Harare- The Labour Economists and Afrikan Democrats (LEAD) has condemned the Zimbabwean government’s new fiscal policy, labelling a forthcoming 15% withholding tax on international digital services as “regressive” and “anti-innovation.”
In a press statement released today, LEAD President Linda Tsungirirai Masarira declared the tax, set to take effect on January 1, 2026, a direct burden on ordinary citizens that will punish students, youth, and small businesses.
A Tax on Citizens, Not Corporations
The tax will apply to subscriptions and payments for platforms including Netflix, Spotify, YouTube Premium, e-learning services, and cloud-based tools. The government has positioned it as a measure targeting international digital giants. However, LEAD argues the financial weight will fall squarely on Zimbabwean users.
“This move is not reform,” Masarira stated. “It is a regressive, anti-poor policy that punishes ordinary Zimbabweans while doing nothing to address systemic corruption, mismanagement, or wasteful expenditure within Government.”
The party contends that the policy will negatively impact students accessing educational content, young people using digital entertainment, content creators, and small businesses relying on global digital marketplaces and tools.
Stifling the Digital Economy
LEAD’s statement frames the tax as a step backward for Zimbabwe’s digital transformation. It contrasts the policy with trends in other nations that are lowering data costs and expanding digital access.
“Zimbabwe is moving backwards in the digital economy,” the statement reads. “While other nations are lowering the cost of data… Zimbabwe is increasing taxes on digital services, maintaining some of the highest data costs in Africa, undermining digital innovation, and limiting digital literacy.”

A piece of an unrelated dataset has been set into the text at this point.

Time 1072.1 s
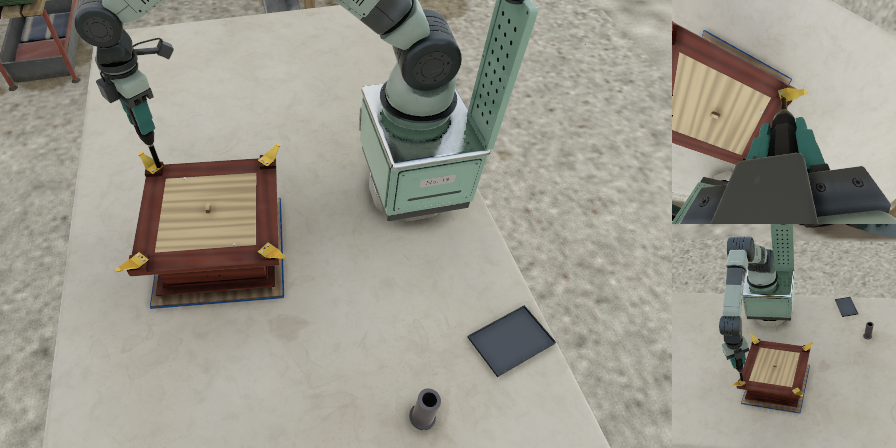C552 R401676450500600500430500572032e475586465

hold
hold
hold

The party connects this tax to a broader context of fiscal pressure on citizens, listing existing burdens like high intermediated money transfer tax (IMTT), VAT, fuel taxes, and various levies. It criticizes the government for increasing revenue collection while “fail[ing] to provide clean water, dignified salaries, free basic healthcare, [or] adequate education funding.”

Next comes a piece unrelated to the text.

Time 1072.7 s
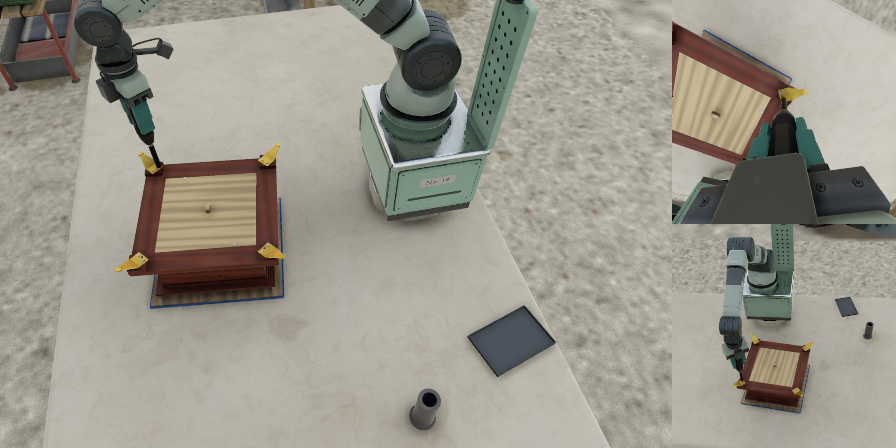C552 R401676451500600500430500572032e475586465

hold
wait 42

Call to Action and Demand for Scrapping
LEAD’s position is unequivocal: it demands the immediate withdrawal of the tax policy. It advocates for an economic approach that prioritizes “affordable data, global information access, digital education, innovation, youth empowerment, and transparent taxation.”

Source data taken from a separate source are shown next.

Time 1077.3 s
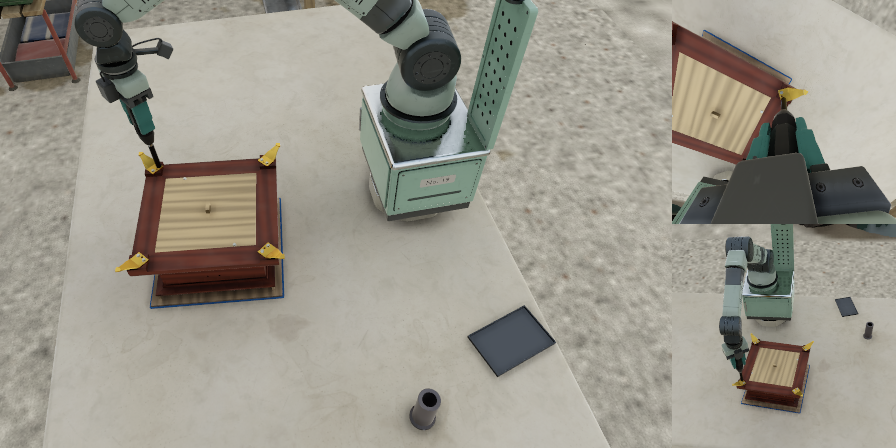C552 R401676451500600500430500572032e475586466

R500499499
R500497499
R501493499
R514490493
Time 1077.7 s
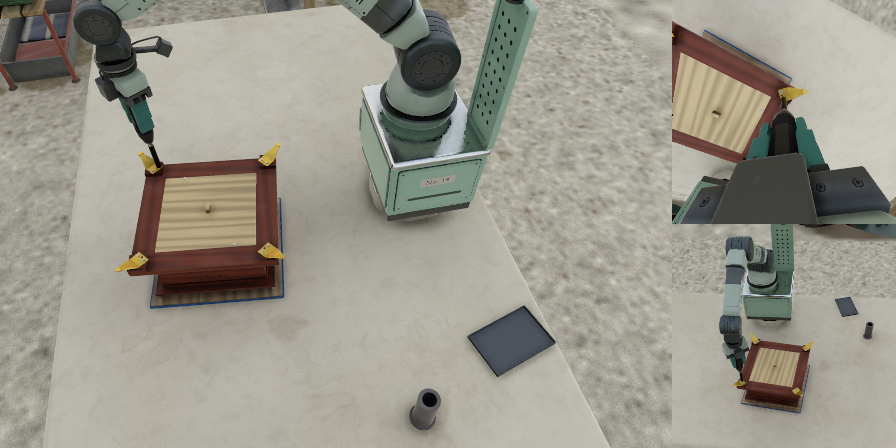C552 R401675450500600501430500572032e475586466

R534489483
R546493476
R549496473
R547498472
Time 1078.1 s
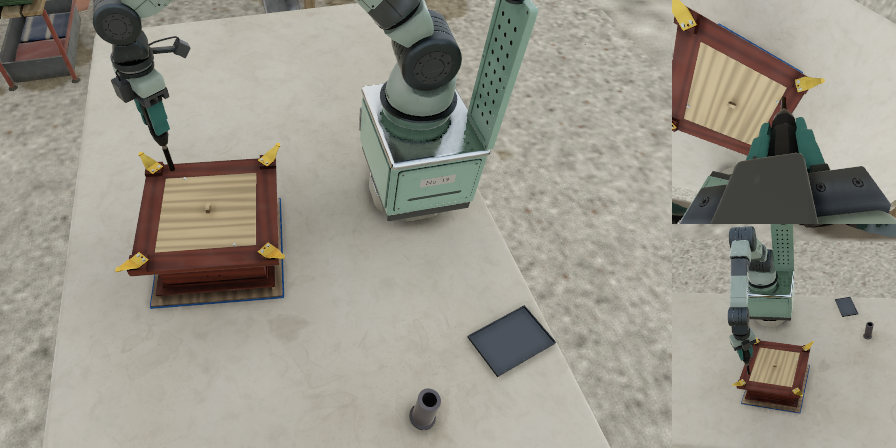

The statement concludes with a call for collective resistance, urging “Parliament, civil society, youth movements, tech communities, and citizens to resist this unfair tax and demand people-centred economic reforms.”
The introduction of this withholding tax places Zimbabwe among a growing number of African nations seeking to increase revenue from the digital economy. The debate highlights the tension between national fiscal strategies and the affordability of global digital services for citizens.